Here's an awesome anti-Yglesias screed where the author states the following:
I support high employment in manufacturing. The reason is that I believe that people are paid more if they work in manufacturing than if they work in other sectors.
And the following:
People get something for nothing if they switch from employment in services to employment in manufacturing -- well the data show they lose big if they move the other way.
This guy is saying that there are, in his words, "labor market rents" in the manufacturing sector.
I think what the recent evidence shows though is that there WERE labor market rents in the manufacturing sector.
These rents came from the power of unions. But (1) they weren't a free lunch, as they were partly paid for by higher prices to consumers. (2) These rents are, to a large extent, gone. Virtually every story I've seen about new manufacturing jobs talks about the two-tiered wage schemes where the incumbent workers earn the higher wages and better benefits and the new workers get significantly lower hourly wages and weaker benefits.
Globalization is bringing this about and it's not going to go away. "Labor market rents" to unskilled (and indeed many skilled workers) are not sustainable as more and more countries join the global system.
I see little benefit in glamorizing and subsidizing manufacturing jobs in a specific way, as they are more and more $15/hour positions with limited upsides.
Of course, I don't even agree with the general notion that the government should be actively planning where its citizens will work.
I do see a role for subsidizing basic research. I have views about subsidizing the acquiring of skills, but my position in academia probably makes them suspect so I'll just leave that alone.
3 comments:
Thanks for the link. I admit that my views are based on old studies and I don't really know that there are still labor market rents.
However, they were not just due to unions. First the pattern is there in non union firms. OK so it might be union threat so they paid high wages to keep unions out. But the same pattern was found in the USSR where unions were not a factor.
Obviously I am being silly. You have an objection which can be confronted with data. My theory is that unions are not key and the differentials are still there. Yours is the opposite. We should look at data.
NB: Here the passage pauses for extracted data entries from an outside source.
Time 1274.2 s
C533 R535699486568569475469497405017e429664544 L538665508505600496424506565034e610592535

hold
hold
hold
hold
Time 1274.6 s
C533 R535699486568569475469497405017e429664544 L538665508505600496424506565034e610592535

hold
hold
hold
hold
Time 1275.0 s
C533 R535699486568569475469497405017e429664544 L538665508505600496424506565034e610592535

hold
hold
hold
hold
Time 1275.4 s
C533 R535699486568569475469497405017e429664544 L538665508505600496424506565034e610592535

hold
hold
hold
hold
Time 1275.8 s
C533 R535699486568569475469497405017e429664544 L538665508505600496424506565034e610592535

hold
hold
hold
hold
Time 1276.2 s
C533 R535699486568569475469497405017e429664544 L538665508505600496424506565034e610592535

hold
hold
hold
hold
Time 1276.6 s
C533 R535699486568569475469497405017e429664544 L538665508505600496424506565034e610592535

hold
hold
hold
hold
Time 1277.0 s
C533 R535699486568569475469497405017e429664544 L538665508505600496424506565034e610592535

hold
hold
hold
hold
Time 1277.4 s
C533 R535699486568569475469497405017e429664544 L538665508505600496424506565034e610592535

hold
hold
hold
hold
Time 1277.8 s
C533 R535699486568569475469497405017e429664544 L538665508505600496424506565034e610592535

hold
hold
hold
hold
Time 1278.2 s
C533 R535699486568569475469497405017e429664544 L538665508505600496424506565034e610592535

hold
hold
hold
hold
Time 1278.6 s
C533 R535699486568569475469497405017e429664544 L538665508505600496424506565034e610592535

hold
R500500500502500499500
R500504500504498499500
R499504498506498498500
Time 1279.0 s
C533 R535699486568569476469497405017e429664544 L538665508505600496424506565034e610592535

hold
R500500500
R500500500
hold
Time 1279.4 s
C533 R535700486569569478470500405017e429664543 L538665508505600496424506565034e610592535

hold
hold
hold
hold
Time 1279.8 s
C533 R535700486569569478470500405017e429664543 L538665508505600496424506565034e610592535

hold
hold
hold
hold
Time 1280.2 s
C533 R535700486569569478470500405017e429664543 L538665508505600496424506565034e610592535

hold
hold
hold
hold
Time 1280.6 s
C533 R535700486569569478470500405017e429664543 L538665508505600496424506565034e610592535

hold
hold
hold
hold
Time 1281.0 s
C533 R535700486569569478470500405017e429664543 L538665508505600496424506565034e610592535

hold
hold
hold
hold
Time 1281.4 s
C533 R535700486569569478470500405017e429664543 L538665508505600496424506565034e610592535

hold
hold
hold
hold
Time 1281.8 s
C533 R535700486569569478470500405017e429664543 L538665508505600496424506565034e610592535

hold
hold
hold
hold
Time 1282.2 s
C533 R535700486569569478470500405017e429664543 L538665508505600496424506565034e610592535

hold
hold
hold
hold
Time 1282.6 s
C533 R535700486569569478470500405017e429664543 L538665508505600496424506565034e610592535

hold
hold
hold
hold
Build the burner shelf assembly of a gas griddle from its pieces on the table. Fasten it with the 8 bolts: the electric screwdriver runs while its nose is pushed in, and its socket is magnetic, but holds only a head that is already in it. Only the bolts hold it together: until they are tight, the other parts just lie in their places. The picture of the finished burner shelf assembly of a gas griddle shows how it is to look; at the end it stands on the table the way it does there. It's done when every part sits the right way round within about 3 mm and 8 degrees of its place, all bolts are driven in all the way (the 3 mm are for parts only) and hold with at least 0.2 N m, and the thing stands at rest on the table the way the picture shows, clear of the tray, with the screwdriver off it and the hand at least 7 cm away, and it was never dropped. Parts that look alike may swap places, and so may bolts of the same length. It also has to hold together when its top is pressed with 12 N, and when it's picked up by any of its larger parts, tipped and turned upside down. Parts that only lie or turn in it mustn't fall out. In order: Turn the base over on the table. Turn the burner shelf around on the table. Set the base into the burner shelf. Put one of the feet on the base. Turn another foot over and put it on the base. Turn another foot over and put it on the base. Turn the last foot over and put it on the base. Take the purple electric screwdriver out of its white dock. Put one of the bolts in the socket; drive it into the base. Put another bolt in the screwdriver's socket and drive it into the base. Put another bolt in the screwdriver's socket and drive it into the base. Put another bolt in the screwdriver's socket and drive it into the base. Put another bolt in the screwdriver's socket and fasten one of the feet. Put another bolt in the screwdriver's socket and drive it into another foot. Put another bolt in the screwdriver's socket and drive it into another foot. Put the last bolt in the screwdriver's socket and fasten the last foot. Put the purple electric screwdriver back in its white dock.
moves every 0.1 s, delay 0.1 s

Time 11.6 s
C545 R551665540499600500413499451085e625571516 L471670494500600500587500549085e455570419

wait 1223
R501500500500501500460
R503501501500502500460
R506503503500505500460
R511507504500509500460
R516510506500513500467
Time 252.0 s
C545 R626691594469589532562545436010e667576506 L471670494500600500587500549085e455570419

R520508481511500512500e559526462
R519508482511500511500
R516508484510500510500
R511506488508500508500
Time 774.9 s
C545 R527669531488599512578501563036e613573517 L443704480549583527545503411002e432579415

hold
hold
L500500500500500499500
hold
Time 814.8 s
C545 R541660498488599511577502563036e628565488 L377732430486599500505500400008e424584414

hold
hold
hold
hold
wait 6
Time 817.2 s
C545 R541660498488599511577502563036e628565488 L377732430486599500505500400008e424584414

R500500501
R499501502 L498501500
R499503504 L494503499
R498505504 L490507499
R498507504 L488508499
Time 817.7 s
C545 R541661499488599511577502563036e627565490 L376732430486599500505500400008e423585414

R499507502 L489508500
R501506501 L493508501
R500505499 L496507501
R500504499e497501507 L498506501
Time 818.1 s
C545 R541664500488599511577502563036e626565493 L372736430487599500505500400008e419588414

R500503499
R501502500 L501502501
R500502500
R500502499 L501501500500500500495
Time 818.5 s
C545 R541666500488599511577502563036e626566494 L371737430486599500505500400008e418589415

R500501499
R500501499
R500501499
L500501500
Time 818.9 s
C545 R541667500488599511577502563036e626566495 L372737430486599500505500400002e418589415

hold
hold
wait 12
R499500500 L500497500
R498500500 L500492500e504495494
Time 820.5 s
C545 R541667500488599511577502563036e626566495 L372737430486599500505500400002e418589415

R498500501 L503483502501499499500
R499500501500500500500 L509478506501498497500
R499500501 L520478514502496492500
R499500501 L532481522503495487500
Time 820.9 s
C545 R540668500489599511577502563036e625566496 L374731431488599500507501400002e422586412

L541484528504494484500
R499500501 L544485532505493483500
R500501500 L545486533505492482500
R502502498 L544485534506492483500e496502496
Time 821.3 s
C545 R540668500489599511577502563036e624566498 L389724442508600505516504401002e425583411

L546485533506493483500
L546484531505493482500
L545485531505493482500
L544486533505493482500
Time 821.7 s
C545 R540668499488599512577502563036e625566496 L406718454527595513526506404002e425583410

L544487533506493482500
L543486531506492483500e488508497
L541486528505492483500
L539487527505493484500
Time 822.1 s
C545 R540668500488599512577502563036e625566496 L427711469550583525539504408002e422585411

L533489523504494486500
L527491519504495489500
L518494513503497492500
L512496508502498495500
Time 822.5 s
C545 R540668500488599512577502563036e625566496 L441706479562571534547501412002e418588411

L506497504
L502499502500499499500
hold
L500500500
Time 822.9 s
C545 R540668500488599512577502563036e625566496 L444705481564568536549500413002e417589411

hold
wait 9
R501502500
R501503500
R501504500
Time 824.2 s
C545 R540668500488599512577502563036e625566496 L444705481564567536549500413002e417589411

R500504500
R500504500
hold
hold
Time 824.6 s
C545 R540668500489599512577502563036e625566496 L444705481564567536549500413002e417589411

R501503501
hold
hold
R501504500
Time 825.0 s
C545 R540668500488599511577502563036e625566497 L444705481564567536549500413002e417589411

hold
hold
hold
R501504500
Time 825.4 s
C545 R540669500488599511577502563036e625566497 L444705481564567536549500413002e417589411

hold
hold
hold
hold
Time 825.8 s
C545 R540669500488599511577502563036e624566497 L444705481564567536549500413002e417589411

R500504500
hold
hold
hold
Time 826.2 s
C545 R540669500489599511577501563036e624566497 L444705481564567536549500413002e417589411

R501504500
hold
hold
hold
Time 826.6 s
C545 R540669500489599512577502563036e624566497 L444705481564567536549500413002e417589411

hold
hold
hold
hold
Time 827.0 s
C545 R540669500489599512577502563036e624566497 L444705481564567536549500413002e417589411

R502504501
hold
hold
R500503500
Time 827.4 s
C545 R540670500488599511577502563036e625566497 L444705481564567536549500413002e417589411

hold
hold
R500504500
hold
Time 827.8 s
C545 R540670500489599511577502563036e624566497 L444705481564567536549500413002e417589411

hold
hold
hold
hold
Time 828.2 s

FRED has failed me. It has manufacturing compensation per hour only from 1987 which might be too late. There isn't a trend. They are indices so the ratio is set to 1 in 2005 (I think). The ratio since 1987 ranges from 0.97 to 1.03. The alleged relative decline in manufacturing wages would have to have happened by 1989. I didn't hear of it.
https://research.stlouisfed.org/fred2/graph/?graph_id=64329&category_id=0
Also and by the way, I think very highly of Matthew Yglesias.
Hi Robert: thanks for your comments. I'd say that I don't just think it was unions but also the fact that we had a more closed economy as well. As for the data you seek, I'd say it's marginal, not average, manufacturing wages that matter.
I admit my analysis is totally anecdotal, but there appears to be a strong trend for new manufacturing jobs to be at lower pay levels than necessary to make them somehow "special".
Nice story on This American Life by a guy who goes to FoxConn plant in Shenzhen, where they make Apple stuff:
http://www.thisamericanlife.org/radio-archives/episode/454/mr-daisey-and-the-apple-factory
He describes the giant plant and claims that there are over 400,000 workers there who work 12-hour days, 6 days a week for about $100/wk.
Things are different now. And they will stay different until the Chinese worker (for example) can increase his own consumption.